Sometimes, keystone habits are created slowly. They build subtly, so you barely notice them taking shape. At other times though, you may make a new keystone out of the blue.
Ben habitually drank coffee at 10.30am. One day, a colleague brought cakes to share. Ben enjoyed his, and returned the favor the following day. Then, people began taking turns to buy coffee-break cakes. After a week, the cake-fest ended for most people, apart from Ben. He looked forward to cake every morning. However, his life changed.
He gained weight, and developed a sugar-craving. His eating habits altered, and what was an enjoyable ritual, cake with coffee, became a keystone habit. He ate more unhealthy foods. He started snoring at night, as many overweight people do, and his wife became frustrated about not getting enough sleep. His relationship, once calm, became fraught, and he began smoking again, just like he did in college because he felt stressed.

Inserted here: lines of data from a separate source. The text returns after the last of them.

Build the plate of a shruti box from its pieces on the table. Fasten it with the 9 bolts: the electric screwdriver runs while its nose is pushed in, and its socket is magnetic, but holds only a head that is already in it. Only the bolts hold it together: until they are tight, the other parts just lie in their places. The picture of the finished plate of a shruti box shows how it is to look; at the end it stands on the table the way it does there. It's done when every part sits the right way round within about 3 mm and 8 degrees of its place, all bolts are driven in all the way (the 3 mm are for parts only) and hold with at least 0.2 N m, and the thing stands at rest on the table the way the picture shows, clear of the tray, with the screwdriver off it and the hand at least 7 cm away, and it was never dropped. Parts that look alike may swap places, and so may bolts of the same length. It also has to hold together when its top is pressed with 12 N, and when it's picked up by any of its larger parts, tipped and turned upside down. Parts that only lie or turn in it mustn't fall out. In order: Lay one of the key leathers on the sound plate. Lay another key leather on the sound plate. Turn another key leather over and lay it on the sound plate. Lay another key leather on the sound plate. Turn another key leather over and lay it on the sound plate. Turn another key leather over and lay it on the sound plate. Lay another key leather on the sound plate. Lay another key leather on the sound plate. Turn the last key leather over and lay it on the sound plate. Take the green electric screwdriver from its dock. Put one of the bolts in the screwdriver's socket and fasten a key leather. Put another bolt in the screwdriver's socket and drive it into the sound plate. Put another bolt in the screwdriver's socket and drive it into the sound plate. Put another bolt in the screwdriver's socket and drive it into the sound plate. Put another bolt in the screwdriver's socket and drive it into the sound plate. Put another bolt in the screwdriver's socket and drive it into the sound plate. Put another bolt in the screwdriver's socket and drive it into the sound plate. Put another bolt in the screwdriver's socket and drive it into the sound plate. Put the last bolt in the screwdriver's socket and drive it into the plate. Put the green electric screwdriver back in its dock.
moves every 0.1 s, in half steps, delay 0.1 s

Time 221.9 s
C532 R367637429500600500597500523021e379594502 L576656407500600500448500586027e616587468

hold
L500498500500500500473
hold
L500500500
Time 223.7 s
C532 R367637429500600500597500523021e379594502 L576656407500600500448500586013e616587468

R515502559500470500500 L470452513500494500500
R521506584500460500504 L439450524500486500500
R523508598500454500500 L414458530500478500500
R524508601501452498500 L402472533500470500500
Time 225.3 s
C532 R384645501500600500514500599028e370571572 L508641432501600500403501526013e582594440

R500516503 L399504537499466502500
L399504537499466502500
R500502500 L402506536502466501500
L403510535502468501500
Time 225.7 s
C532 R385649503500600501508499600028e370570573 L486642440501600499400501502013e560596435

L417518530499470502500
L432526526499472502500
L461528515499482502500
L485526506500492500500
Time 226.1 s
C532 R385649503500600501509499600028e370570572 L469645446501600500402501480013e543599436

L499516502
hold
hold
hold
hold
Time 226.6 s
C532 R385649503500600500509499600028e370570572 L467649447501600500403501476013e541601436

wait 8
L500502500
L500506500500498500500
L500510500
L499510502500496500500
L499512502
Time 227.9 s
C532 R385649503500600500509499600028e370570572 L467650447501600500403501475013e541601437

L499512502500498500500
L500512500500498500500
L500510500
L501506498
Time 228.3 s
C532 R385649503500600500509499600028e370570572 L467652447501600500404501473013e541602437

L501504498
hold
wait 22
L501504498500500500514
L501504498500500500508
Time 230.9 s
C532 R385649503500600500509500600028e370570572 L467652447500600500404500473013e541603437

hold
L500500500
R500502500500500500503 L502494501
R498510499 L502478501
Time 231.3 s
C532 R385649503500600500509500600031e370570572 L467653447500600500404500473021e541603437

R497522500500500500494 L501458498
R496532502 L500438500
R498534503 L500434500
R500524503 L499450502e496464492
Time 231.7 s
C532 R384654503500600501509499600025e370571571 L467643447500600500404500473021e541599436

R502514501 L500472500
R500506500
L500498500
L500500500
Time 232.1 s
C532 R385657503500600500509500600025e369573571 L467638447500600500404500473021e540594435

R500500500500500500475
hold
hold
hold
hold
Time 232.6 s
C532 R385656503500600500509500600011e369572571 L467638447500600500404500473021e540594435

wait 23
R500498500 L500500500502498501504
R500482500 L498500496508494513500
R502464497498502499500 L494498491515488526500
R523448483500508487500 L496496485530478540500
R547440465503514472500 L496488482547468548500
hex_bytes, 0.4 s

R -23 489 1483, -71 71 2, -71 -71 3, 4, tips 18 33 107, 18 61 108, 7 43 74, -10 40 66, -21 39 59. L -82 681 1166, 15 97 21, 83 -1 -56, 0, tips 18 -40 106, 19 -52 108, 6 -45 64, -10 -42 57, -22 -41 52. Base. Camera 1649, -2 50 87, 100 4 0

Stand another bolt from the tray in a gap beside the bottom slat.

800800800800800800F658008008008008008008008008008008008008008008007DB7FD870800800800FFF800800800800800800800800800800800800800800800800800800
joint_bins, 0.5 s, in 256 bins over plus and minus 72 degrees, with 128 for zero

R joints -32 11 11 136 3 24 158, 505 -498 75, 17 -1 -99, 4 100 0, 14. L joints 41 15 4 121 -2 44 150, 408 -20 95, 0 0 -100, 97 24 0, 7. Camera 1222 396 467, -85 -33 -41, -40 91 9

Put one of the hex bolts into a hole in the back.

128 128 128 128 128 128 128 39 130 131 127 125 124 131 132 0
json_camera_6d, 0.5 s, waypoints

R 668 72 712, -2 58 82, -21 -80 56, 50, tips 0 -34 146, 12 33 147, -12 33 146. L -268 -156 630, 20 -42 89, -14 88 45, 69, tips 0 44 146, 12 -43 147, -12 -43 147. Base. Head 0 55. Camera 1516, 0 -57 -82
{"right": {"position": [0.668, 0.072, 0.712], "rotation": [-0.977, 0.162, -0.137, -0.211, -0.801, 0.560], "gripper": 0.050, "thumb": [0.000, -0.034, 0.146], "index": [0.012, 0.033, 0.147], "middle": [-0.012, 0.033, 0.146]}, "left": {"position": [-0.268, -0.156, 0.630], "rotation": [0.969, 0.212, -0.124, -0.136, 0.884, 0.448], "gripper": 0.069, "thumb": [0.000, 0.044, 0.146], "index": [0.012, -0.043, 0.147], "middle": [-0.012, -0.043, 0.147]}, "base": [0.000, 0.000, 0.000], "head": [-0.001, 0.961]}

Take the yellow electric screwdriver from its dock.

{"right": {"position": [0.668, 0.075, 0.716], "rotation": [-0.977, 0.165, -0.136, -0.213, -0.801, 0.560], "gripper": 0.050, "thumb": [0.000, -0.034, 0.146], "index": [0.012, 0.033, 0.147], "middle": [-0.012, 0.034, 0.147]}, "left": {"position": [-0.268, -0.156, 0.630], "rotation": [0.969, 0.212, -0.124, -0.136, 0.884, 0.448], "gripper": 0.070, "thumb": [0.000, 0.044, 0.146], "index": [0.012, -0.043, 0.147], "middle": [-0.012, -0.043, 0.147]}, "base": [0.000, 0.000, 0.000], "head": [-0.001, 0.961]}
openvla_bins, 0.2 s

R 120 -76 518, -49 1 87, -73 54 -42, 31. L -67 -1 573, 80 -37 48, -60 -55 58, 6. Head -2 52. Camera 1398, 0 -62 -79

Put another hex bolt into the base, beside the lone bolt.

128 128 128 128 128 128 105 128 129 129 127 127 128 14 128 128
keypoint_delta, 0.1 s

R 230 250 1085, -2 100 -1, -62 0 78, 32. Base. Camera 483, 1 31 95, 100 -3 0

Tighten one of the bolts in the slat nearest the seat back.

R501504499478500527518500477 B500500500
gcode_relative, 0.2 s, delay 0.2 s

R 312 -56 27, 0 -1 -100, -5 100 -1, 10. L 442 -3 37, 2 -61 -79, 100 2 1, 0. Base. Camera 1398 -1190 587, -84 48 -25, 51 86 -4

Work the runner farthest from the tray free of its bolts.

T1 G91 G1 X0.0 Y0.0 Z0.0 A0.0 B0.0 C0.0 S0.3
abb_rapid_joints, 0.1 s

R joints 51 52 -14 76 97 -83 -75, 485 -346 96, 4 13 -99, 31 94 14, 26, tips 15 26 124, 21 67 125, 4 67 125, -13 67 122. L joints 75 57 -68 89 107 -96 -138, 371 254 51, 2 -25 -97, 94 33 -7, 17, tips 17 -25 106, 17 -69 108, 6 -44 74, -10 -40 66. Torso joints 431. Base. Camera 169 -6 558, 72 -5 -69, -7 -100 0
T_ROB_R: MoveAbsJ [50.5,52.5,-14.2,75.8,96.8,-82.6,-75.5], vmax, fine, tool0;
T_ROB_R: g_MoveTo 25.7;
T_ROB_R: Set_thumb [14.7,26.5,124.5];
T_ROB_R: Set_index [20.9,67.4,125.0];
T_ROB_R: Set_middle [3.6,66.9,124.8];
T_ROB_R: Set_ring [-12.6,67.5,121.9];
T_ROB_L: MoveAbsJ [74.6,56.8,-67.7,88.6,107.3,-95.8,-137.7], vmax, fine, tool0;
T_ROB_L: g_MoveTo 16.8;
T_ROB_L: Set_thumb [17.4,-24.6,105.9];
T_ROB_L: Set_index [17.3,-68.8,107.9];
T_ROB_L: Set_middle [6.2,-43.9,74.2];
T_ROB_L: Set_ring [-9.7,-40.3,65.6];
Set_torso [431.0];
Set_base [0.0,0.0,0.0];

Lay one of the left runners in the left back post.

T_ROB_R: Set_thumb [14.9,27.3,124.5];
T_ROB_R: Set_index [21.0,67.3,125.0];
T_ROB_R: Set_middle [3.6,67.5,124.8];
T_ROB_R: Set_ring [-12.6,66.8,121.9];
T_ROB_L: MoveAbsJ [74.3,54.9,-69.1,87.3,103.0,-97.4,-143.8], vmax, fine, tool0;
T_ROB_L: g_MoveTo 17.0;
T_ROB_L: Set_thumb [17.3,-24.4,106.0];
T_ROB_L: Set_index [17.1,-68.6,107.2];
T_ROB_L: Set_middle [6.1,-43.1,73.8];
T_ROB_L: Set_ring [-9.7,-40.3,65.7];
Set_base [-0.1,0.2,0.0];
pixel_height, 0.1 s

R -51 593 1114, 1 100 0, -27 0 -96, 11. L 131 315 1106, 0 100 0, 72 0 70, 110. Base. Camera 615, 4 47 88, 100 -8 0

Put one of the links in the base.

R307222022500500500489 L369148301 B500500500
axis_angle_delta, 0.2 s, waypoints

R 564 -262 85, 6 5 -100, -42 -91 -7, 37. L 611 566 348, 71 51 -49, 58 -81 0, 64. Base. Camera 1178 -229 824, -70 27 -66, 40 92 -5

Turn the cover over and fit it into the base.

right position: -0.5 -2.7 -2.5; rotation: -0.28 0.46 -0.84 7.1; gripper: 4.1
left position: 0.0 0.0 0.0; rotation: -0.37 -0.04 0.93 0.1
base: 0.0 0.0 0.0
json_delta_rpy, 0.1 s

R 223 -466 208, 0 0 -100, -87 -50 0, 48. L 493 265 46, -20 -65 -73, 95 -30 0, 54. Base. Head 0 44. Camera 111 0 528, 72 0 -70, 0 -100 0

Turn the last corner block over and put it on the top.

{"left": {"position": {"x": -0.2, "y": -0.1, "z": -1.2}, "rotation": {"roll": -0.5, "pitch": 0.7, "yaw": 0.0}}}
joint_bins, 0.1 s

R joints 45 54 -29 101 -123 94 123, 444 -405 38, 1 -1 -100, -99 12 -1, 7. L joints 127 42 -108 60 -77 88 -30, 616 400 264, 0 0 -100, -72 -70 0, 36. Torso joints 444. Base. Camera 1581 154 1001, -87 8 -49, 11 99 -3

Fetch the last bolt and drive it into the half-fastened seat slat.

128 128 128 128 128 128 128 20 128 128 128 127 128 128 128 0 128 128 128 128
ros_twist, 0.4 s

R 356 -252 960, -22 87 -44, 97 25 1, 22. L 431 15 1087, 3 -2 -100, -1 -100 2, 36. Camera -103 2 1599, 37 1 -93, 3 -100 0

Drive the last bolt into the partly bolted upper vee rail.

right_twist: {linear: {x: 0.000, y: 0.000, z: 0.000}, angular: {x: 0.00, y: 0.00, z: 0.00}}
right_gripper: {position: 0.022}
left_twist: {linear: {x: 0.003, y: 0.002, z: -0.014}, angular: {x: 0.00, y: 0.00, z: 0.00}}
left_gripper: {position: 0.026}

Ben’s example doesn’t mean you shouldn’t enjoy cake; it simply means be aware of adopting new unhealthy behaviors and stop before they become habits. The way to make the most of life, without creating new keystones, is to live by the rule of balance.
The rule of balance states that moderation, not giving up, or regularly engaging in certain behaviors, keeps you stable. When you preserve balance, you don’t create disharmony in your mind and body. You have treats, but you don’t go over-the-top.
Keystone habits that influence other parts of your life stem from regular participation. Habits are behaviors you repeat, not deliberate extravagances.
Perhaps the best way to notice whether you are developing fresh keystones is to be aware of your behavior. Instead of mindlessly doing this or that, consider how your actions will influence you long-term. Enjoy life and have a treat, but don’t go too far and you won’t create fresh keystones on which other bad habits rest.